Choice functions provide an alternative to existential quantification for the semantics of indefinite NPs. A choice function selects a single individual from a non-empty set, yielding a referential (type e) meaning for the indefinite DP.

Motivation

The standard ∃-quantifier analysis of indefinites predicts scope via QR or alternative mechanisms. Choice functions predict scope via the binding site of the choice function variable itself:

• Free CF variable (Reinhart): existentially closed at any scope site → flexible scope (wide, intermediate, narrow)
• Contextually bound CF (Kratzer): situation parameter determines scope → scope fixed by situation binding

World-Skolemized Choice Functions

@cite{mirrazi-2024} proposes that indefinite determiners can introduce a world variable into the choice function, yielding type ⟨s, ⟨⟨e,t⟩, e⟩⟩. When this world variable is bound by an intensional operator, the CF picks possibly different individuals in different worlds (de dicto), while the existential closure over the CF itself can sit above negation (wide pseudo-scope). When the world variable is free, the CF is evaluated at the actual world (de re). This is captured by connecting SkolemCF to Core.SitVarStatus.

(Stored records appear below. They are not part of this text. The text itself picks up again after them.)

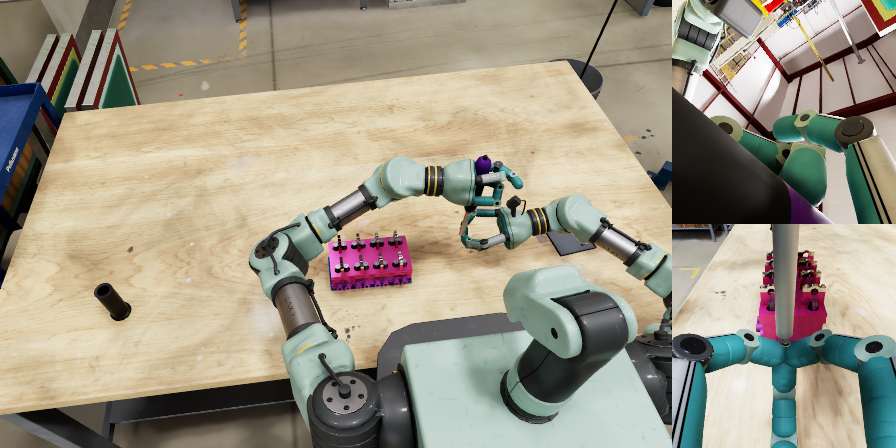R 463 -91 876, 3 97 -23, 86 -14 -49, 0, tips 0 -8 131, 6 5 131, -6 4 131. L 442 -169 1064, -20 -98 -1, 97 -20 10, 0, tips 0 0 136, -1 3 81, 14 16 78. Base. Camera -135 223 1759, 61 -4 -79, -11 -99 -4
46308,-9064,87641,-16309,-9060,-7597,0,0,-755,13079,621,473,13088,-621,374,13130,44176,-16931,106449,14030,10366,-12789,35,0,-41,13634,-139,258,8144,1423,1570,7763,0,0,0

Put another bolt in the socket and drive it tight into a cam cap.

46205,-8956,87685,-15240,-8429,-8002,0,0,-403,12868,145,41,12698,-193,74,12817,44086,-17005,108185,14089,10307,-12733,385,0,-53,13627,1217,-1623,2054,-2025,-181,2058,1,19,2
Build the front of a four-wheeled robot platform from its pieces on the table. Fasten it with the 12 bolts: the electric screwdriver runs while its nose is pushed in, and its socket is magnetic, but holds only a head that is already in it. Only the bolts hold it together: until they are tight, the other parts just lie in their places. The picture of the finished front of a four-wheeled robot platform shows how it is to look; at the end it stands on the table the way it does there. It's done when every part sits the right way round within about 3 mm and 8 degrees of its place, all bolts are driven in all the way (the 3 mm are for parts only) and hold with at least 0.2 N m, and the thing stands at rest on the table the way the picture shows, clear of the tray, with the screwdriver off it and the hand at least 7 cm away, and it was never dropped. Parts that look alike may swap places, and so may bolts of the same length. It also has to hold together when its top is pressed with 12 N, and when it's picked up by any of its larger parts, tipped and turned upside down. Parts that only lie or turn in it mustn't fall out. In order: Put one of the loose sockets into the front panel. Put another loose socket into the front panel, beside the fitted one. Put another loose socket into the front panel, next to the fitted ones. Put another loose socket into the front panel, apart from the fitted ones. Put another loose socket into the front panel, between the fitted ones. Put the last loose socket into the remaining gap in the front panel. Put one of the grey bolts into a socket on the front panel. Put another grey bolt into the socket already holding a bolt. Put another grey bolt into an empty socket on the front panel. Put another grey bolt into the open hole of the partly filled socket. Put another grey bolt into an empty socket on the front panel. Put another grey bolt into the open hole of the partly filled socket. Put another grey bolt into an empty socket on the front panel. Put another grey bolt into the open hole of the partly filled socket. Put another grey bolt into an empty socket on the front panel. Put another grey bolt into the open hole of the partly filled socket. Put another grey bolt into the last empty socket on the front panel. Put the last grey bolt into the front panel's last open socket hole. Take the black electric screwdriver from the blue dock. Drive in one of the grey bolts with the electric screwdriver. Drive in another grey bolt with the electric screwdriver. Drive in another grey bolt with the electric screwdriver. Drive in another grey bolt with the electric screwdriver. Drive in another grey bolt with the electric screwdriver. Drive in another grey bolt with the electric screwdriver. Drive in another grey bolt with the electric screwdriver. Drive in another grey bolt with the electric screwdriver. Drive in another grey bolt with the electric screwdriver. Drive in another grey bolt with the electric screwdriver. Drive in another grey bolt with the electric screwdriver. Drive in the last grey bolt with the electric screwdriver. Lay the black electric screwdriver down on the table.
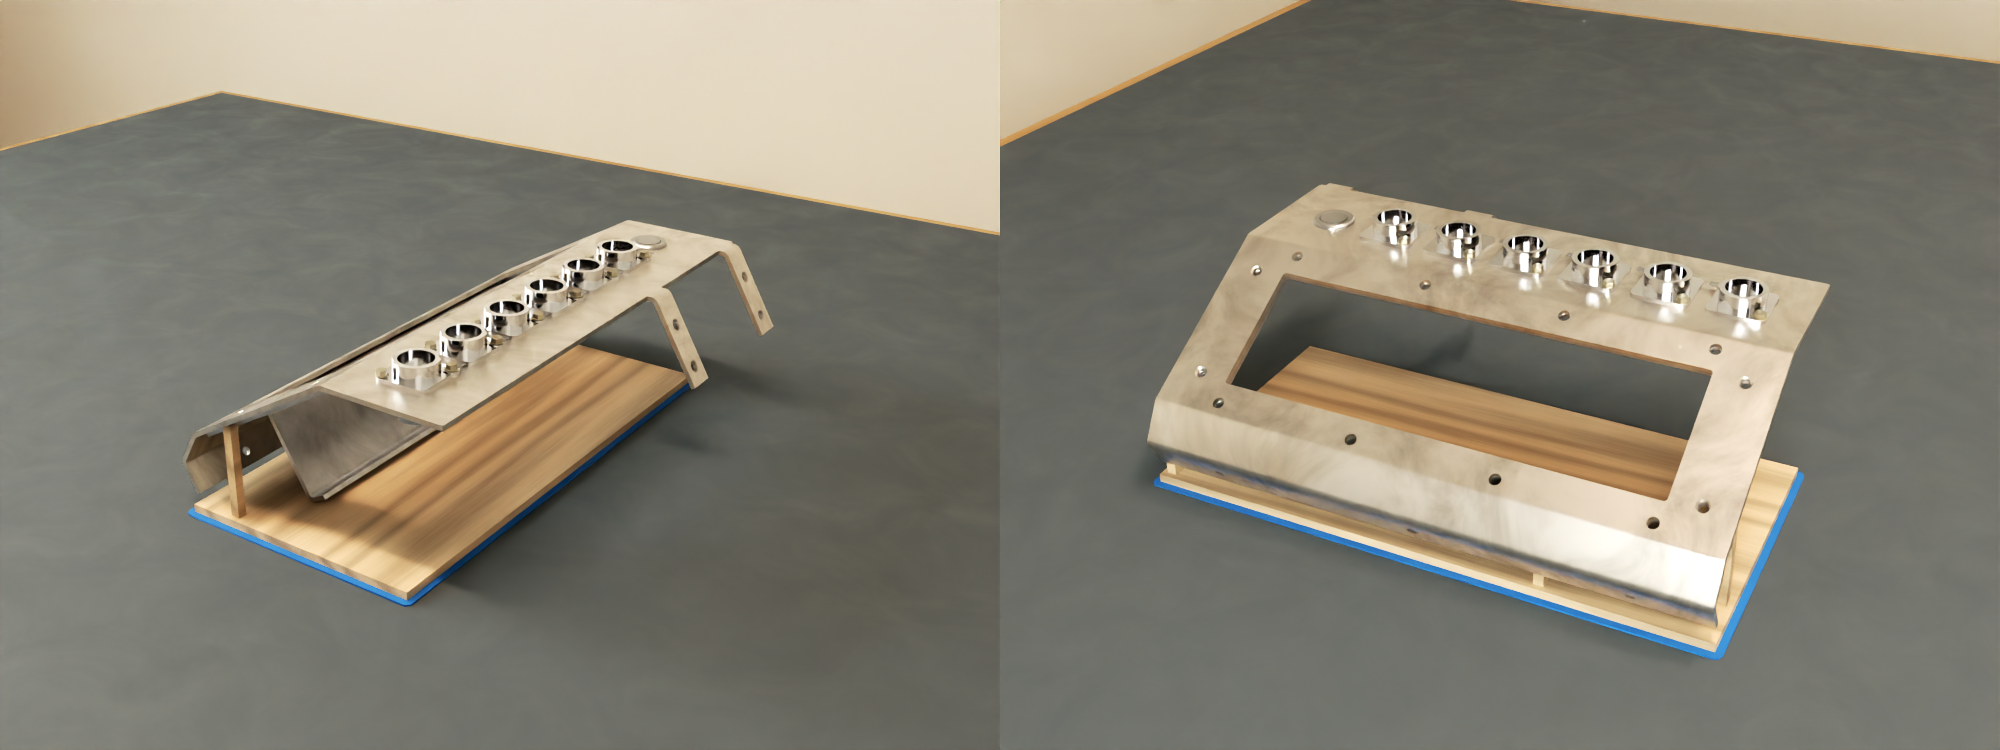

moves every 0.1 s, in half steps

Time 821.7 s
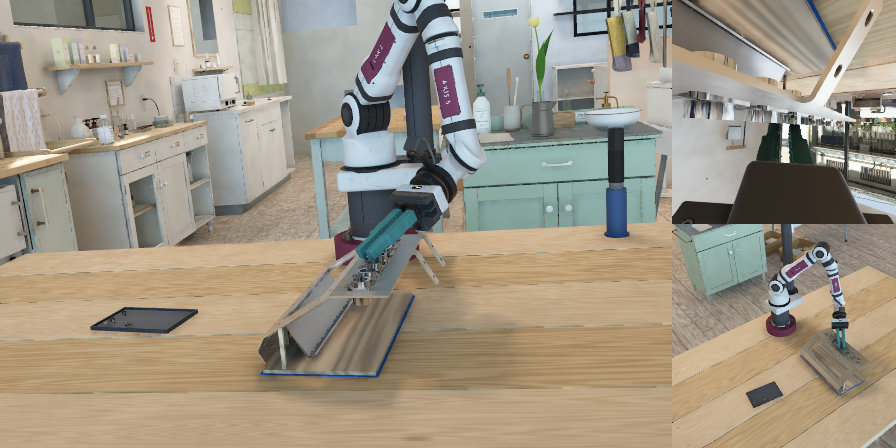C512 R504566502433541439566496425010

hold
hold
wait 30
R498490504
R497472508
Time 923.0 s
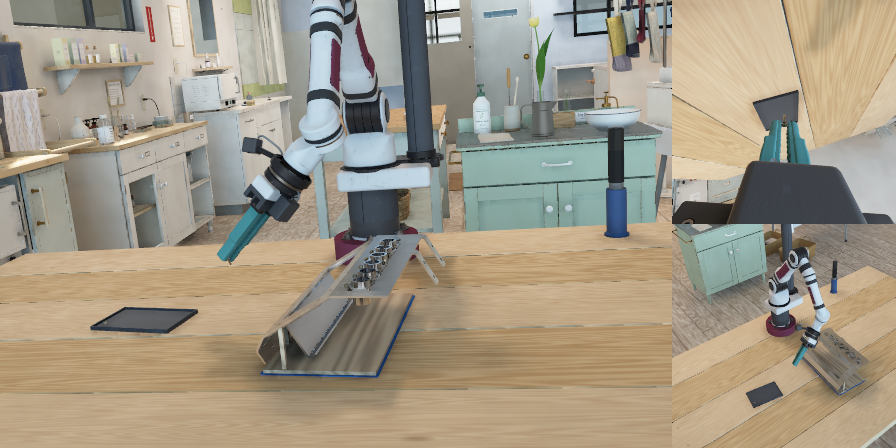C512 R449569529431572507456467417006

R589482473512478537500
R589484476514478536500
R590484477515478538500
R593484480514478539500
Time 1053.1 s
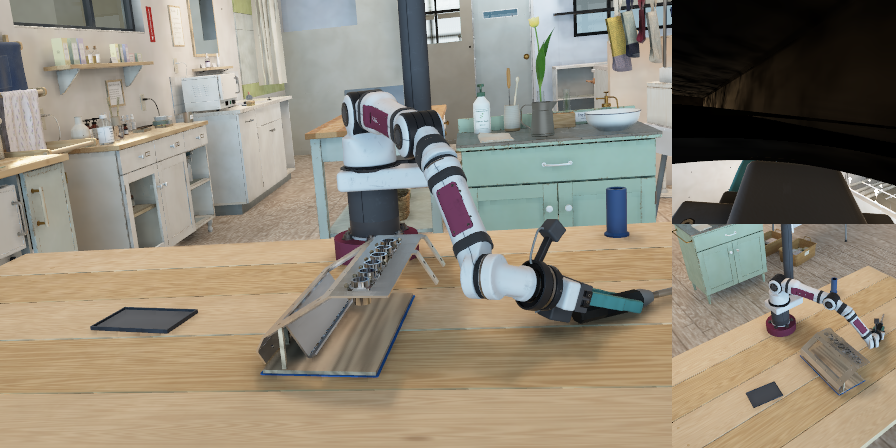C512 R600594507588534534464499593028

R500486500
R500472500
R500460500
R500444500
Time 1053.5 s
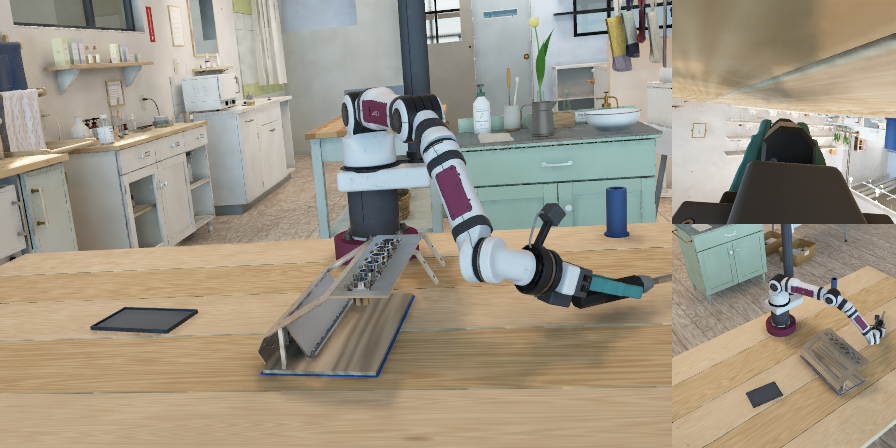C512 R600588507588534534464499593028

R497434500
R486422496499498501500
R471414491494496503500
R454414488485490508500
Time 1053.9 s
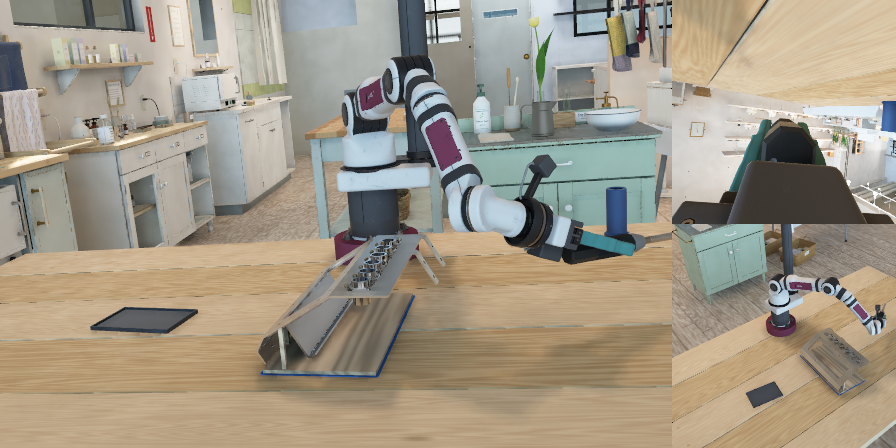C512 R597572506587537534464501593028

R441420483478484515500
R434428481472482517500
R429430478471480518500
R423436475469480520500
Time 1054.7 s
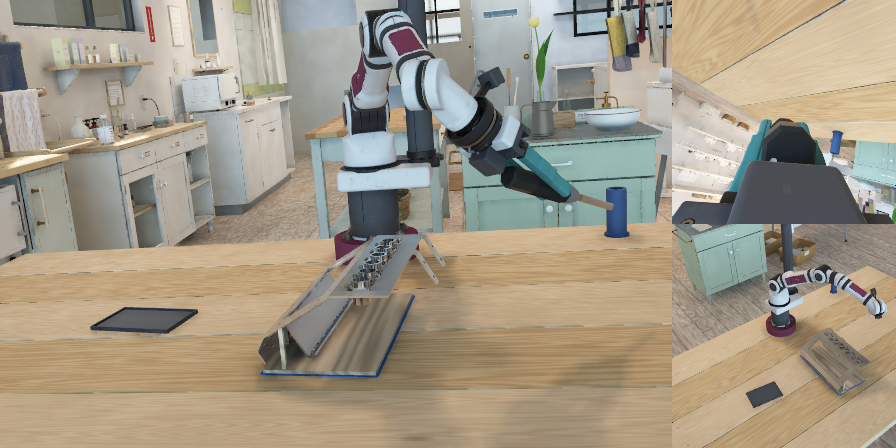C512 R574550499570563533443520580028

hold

Application to African Languages

@cite{zimmermann-2008} analyses Hausa wani/wata as a standard ∃-quantifier, predicting flexible scope via QR.

@cite{owusu-2022} analyses Akan bí as a skolemized choice function with a situation parameter (SkolemCF), explaining why bí takes obligatory wide scope under negation: the choice function is evaluated relative to the resource situation, which negation cannot shift.

def Semantics.Quantification.ChoiceFunction.CF (E : Type u_1) : Type u_1

A choice function selects an individual from a property. @cite{reinhart-1997}: type ⟨⟨e,t⟩, e⟩.

Equations

• Semantics.Quantification.ChoiceFunction.CF E = ((E → Prop) → E)

def Semantics.Quantification.ChoiceFunction.CF.isCorrect {E : Type u_1} (f : CF E) : Prop

A choice function is correct if it always selects a member of the input set (when non-empty).

Equations

• f.isCorrect = ∀ (P : E → Prop), (∃ (x : E), P x) → P (f P)

def Semantics.Quantification.ChoiceFunction.cfIndefSem {E : Type u_1} (f : CF E) (nounProp : E → Prop) : E

An indefinite DP with choice function semantics denotes an individual: the result of applying the CF to the NP-property.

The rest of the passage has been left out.